The parents of an Indian infant girl born with two faces say that she is eating and breathing normally despite having two pairs of eyes and lips and two noses.
The baby, who is yet to be named, was born to factory worker Vinod Kumar and his wife Sushma three weeks ago in northern India.
The baby has been drawing a stream of curious observers and others who consider her a deity in this deeply religious Hindu-majority country.
PHOTO: AFP
“I had never seen something like this in my life so naturally I was a little scared when I first saw her,” her father said this weekend at the family’s mud-and-brick house in Noida town, about 50km northeast of New Delhi.
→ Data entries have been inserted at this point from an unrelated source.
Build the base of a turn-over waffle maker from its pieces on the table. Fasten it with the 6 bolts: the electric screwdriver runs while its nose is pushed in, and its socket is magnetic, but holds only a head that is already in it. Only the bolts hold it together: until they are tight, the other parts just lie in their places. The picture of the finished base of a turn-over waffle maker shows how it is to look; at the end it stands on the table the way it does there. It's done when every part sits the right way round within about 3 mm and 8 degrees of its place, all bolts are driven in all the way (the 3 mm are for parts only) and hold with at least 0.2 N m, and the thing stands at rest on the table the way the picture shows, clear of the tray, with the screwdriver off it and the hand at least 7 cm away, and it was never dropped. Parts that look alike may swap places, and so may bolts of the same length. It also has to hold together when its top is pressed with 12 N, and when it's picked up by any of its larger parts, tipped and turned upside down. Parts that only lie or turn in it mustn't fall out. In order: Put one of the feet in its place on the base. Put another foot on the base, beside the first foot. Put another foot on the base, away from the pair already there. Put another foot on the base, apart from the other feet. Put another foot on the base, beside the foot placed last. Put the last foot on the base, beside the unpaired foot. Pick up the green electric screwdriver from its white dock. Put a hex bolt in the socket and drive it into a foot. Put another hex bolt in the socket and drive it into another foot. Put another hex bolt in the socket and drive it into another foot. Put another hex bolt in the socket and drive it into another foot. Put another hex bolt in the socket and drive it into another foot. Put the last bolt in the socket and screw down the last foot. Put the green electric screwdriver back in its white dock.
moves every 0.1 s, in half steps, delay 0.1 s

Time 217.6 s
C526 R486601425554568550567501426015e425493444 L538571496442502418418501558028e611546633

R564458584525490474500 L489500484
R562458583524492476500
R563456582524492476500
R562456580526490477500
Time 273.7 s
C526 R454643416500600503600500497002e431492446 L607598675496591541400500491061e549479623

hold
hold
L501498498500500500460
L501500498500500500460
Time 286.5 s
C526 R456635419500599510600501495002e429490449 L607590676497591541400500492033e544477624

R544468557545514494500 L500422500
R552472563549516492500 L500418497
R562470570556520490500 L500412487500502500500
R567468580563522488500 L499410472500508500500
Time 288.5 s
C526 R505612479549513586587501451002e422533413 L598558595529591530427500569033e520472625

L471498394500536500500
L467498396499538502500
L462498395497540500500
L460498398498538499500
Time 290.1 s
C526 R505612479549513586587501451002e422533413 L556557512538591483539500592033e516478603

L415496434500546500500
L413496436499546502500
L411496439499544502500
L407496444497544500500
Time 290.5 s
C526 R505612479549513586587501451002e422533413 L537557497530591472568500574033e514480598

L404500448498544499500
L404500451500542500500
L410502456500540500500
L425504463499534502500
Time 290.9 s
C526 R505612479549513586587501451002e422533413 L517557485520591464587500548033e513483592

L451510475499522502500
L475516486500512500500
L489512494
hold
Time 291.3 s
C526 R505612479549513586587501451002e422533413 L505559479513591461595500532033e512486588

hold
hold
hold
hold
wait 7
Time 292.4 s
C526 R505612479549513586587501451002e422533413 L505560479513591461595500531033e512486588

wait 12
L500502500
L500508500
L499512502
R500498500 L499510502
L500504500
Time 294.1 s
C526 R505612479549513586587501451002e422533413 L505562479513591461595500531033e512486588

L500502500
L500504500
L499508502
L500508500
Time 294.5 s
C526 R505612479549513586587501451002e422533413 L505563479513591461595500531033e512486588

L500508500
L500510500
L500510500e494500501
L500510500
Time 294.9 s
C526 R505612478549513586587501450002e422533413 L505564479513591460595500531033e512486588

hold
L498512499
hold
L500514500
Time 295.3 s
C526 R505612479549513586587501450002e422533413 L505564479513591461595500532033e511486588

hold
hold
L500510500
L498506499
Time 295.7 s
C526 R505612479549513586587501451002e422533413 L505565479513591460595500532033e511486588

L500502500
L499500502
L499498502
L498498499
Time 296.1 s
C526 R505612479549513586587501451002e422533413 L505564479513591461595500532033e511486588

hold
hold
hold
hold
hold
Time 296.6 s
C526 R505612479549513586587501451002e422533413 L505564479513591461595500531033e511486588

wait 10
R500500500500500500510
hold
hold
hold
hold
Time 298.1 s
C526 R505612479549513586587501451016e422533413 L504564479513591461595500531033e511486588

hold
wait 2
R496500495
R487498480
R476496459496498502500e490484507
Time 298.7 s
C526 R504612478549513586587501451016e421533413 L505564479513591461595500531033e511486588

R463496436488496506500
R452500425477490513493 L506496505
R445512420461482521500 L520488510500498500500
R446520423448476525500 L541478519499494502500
The girl has found easy acceptance in Kumar’s large, extended family, who say they have no plans to consult doctors to check if the girl can receive treatment or corrective surgery.
“The doctor said everything is normal when she was born. So where’s the need to get medical help?” the child’s father said.
“She’s fed through one mouth and sucks her thumb with the other. We use whichever mouth is free to feed her,” the 24-year-old Kumar said, adding she is eating and breathing normally.
Doctors said it was an extremely rare case, with the girl having two skulls joined together, and that separating them was out of the question.
“Since the heads are fused, separating them is not possible,” pediatrician D.K. Gupta of the All India Institute of Medical Sciences was quoted as saying in the Hindustan Times newspaper.
But doctors said the girl should be examined thoroughly to study the possibility of complications.
“Clearly the child is in no immediate danger but it has to be checked whether the oral and nasal cavity and other passages”are functioning properly, pediatrician Gupta said.
The case comes just months after Indian doctors performed a rare, marathon surgery to remove the extra limbs of a girl born with four arms and legs.
Two-year-old Lakshmi Tatma’s case captivated the nation last year as domestic and international media focused on her complicated surgery performed in southern Bangalore city in November.
This year, Lakshmi started taking her first steps with the help of a baby walker, delighting her parents and doctors.
Lakshmi, named after the four-armed Hindu goddess of wealth, was born fused to the pelvis of a twin that had stopped developing in her mother’s womb — a condition that occurs once in 50,000 conjoined twin births.
Kumar said he had heard about Lakshmi, but did not want to change anything about his daughter’s features.
“Whatever God has given me is acceptable. What can we do about it?” he said, lifting the baby to take her away after allowing a brief glimpse of her as neighbors crowded around her cot.
“This child is very special to us,” the baby’s grandfather chimed in, gazing lovingly at the infant.